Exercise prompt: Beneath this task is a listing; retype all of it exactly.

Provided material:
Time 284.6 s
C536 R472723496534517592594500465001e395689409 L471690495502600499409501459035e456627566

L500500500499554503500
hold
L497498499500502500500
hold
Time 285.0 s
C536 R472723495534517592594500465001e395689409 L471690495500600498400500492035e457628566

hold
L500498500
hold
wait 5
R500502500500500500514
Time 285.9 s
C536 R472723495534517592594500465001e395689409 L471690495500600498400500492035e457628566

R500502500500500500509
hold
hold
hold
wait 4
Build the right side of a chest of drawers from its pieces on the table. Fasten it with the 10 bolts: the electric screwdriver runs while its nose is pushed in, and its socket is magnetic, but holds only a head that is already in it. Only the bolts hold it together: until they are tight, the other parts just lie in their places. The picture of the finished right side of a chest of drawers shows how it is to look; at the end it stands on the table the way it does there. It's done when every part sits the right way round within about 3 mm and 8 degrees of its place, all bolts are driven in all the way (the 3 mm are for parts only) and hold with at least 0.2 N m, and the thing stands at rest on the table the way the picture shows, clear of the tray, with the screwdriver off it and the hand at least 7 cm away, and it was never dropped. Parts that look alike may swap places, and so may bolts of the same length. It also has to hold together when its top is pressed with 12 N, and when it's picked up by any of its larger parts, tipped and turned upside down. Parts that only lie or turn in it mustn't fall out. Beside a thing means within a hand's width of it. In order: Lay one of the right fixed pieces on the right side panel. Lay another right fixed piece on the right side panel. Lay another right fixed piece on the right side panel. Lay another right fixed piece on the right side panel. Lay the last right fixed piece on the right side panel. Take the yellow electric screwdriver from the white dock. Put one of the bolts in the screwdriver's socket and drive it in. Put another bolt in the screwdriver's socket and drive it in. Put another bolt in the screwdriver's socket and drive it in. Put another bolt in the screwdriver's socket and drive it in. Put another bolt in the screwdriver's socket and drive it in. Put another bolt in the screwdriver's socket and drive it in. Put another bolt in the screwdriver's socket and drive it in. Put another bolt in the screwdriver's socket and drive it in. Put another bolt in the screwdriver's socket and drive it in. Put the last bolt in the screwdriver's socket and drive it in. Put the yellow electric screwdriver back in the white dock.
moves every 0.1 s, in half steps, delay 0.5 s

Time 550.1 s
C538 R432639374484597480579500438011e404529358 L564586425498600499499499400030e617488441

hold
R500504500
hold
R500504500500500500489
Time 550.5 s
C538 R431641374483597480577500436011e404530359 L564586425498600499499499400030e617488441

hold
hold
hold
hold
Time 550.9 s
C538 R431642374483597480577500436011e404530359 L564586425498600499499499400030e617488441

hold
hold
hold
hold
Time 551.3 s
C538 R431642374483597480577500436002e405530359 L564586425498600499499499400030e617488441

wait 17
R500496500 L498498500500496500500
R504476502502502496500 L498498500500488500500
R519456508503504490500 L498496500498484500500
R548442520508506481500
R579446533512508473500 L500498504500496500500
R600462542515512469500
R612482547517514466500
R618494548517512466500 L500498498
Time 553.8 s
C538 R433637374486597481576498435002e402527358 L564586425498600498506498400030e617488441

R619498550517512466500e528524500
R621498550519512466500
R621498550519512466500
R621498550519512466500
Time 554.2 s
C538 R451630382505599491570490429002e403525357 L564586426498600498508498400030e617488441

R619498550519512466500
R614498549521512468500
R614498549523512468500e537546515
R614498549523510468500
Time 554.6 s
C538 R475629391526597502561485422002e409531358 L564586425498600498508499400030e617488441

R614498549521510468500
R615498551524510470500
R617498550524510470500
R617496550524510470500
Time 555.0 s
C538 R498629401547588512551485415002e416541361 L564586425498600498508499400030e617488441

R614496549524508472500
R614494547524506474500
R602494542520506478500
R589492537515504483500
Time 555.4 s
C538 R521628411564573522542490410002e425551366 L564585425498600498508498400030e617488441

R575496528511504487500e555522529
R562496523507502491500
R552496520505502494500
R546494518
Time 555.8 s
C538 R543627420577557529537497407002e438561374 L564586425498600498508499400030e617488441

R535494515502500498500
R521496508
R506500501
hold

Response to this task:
Time 284.6 s
C536 R472723496534517592594500465001e395689409 L471690495502600499409501459035e456627566

L500500500499554503500
hold
L497498499500502500500
hold
Time 285.0 s
C536 R472723495534517592594500465001e395689409 L471690495500600498400500492035e457628566

hold
L500498500
hold
wait 5
R500502500500500500514
Time 285.9 s
C536 R472723495534517592594500465001e395689409 L471690495500600498400500492035e457628566

R500502500500500500509
hold
hold
hold
wait 4
Build the right side of a chest of drawers from its pieces on the table. Fasten it with the 10 bolts: the electric screwdriver runs while its nose is pushed in, and its socket is magnetic, but holds only a head that is already in it. Only the bolts hold it together: until they are tight, the other parts just lie in their places. The picture of the finished right side of a chest of drawers shows how it is to look; at the end it stands on the table the way it does there. It's done when every part sits the right way round within about 3 mm and 8 degrees of its place, all bolts are driven in all the way (the 3 mm are for parts only) and hold with at least 0.2 N m, and the thing stands at rest on the table the way the picture shows, clear of the tray, with the screwdriver off it and the hand at least 7 cm away, and it was never dropped. Parts that look alike may swap places, and so may bolts of the same length. It also has to hold together when its top is pressed with 12 N, and when it's picked up by any of its larger parts, tipped and turned upside down. Parts that only lie or turn in it mustn't fall out. Beside a thing means within a hand's width of it. In order: Lay one of the right fixed pieces on the right side panel. Lay another right fixed piece on the right side panel. Lay another right fixed piece on the right side panel. Lay another right fixed piece on the right side panel. Lay the last right fixed piece on the right side panel. Take the yellow electric screwdriver from the white dock. Put one of the bolts in the screwdriver's socket and drive it in. Put another bolt in the screwdriver's socket and drive it in. Put another bolt in the screwdriver's socket and drive it in. Put another bolt in the screwdriver's socket and drive it in. Put another bolt in the screwdriver's socket and drive it in. Put another bolt in the screwdriver's socket and drive it in. Put another bolt in the screwdriver's socket and drive it in. Put another bolt in the screwdriver's socket and drive it in. Put another bolt in the screwdriver's socket and drive it in. Put the last bolt in the screwdriver's socket and drive it in. Put the yellow electric screwdriver back in the white dock.
moves every 0.1 s, in half steps, delay 0.5 s

Time 550.1 s
C538 R432639374484597480579500438011e404529358 L564586425498600499499499400030e617488441

hold
R500504500
hold
R500504500500500500489
Time 550.5 s
C538 R431641374483597480577500436011e404530359 L564586425498600499499499400030e617488441

hold
hold
hold
hold
Time 550.9 s
C538 R431642374483597480577500436011e404530359 L564586425498600499499499400030e617488441

hold
hold
hold
hold
Time 551.3 s
C538 R431642374483597480577500436002e405530359 L564586425498600499499499400030e617488441

wait 17
R500496500 L498498500500496500500
R504476502502502496500 L498498500500488500500
R519456508503504490500 L498496500498484500500
R548442520508506481500
R579446533512508473500 L500498504500496500500
R600462542515512469500
R612482547517514466500
R618494548517512466500 L500498498
Time 553.8 s
C538 R433637374486597481576498435002e402527358 L564586425498600498506498400030e617488441

R619498550517512466500e528524500
R621498550519512466500
R621498550519512466500
R621498550519512466500
Time 554.2 s
C538 R451630382505599491570490429002e403525357 L564586426498600498508498400030e617488441

R619498550519512466500
R614498549521512468500
R614498549523512468500e537546515
R614498549523510468500
Time 554.6 s
C538 R475629391526597502561485422002e409531358 L564586425498600498508499400030e617488441

R614498549521510468500
R615498551524510470500
R617498550524510470500
R617496550524510470500
Time 555.0 s
C538 R498629401547588512551485415002e416541361 L564586425498600498508499400030e617488441

R614496549524508472500
R614494547524506474500
R602494542520506478500
R589492537515504483500
Time 555.4 s
C538 R521628411564573522542490410002e425551366 L564585425498600498508498400030e617488441

R575496528511504487500e555522529
R562496523507502491500
R552496520505502494500
R546494518
Time 555.8 s
C538 R543627420577557529537497407002e438561374 L564586425498600498508499400030e617488441

R535494515502500498500
R521496508
R506500501
hold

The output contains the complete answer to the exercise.